A person’s face conveys a lot of information about them — it can reveal what they are feeling, or what activities they are engaged in. Attempting to understand a person's behavior without any information about their facial expressions or movements is going to paint an incomplete picture. Yet this is exactly what many of the smart devices that are taking an ever more prominent place in our daily lives try to do. Until facial cues can be detected and interpreted by these gadgets, we will be left with awkward and sometimes inappropriate human-computer interactions.
Unfortunately, this is not a particularly easy problem to solve. Most current attempts to understand human facial expressions use cameras, which are impractical for many use cases —especially for mobile devices — and also come with privacy concerns, hefty power consumption budgets, and the need to allocate significant compute resources for data processing. Researchers at Cornell University have moved the field significantly forward with their recent work that resulted in a device called EarIO that is capable of reconstructing facial expressions using only sound waves.
EarIO takes the form of a pair of earbuds, with each containing both a speaker and a microphone. The speaker emits an inaudible sound directed at the side of the face, and the returning reflections are recorded by the microphone. Encoded within these sound reflections are data points describing muscular movements of the face. The only question is how one would translate these audio signals into information about facial expressions.
Trying to understand this relationship and encode it in software in the traditional way would be highly labor-intensive and error prone, so the team turned to machine learning for the solution. They designed and trained a deep convolutional neural network to translate the audio reflection data into 52 parameters that represent different aspects of the human face. These parameters are designed to mirror those that are produced by the TrueDepth depth camera on an iPhone.

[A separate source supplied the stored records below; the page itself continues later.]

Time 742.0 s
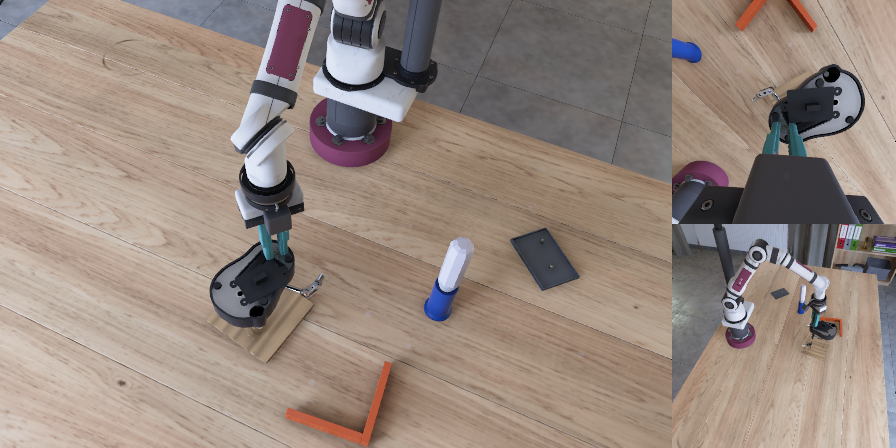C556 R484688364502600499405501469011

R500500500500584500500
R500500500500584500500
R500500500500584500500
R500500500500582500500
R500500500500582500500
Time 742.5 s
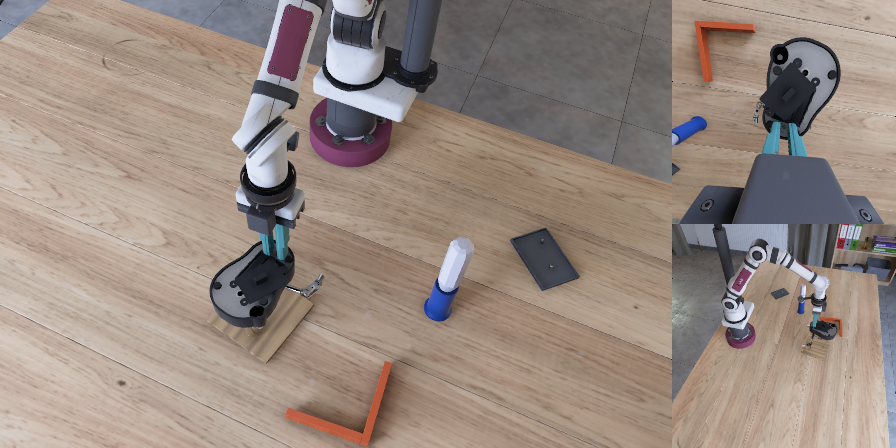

In the end, this algorithm was able to identify complex relationships between muscle movements and facial expressions that cannot be identified by the human eye.
To confirm that EarIO was working as it was designed to, the team carried out a user study with sixteen participants. The participants were asked to wear EarIO earbuds and perform nine common facial expressions. A TrueDepth camera from an iPhone 12 was also pointed at the participants to record the ground truth facial expression data. The results were largely positive, showing that the system can accurately recognize facial expressions. It was also discovered that certain background noises (wind, road noise, background discussions) do not interfere with operation of the device.

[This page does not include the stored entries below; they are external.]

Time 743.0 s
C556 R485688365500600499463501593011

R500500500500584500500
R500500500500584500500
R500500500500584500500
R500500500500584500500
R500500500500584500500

One of the features that enables EarIO to perform so well is that the acoustic sensing method is very highly sensitive. Unfortunately, this feature is something of a double-edged sword — that sensitivity also causes the device to pick up very subtle, irrelevant changes in the environment, like small movements of the head. These distractions can lead the device to produce incorrect results. This must be worked out by the team before we see any widespread deployments of this technology. Another limitation of the present device is that it requires each user to capture 32 minutes of facial data to train the machine learning model before the first use. That is a pretty hefty ask for a commercial device.

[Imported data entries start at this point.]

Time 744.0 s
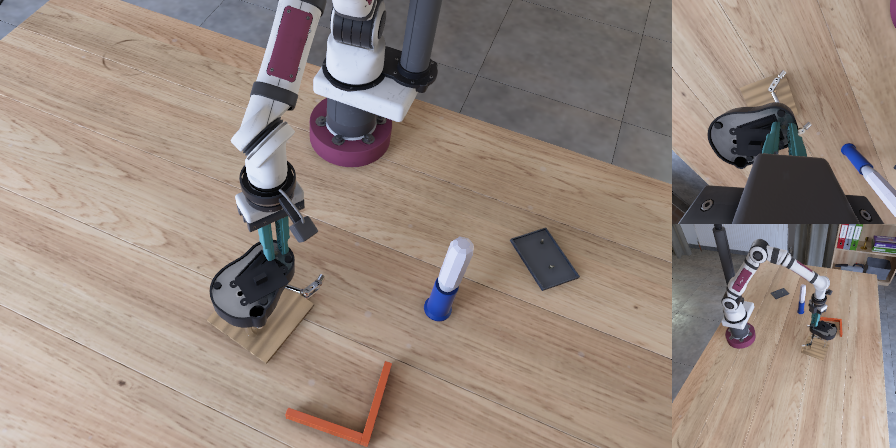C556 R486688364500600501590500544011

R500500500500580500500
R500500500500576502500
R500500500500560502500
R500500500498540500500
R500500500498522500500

Despite these shortcomings, EarIO does show a good deal of promise in these early stages. It has shown itself to perform well, all while preserving privacy and slowly sipping energy. And because of the relatively lightweight audio data that is used, only a moderate amount of computer power is necessary. All processing can take place on a nearby smartphone connected to the earbuds via Bluetooth. With any luck, the researchers will sort through some of EarIO’s present issues and we will see this technology integrated into many smart devices in the near future.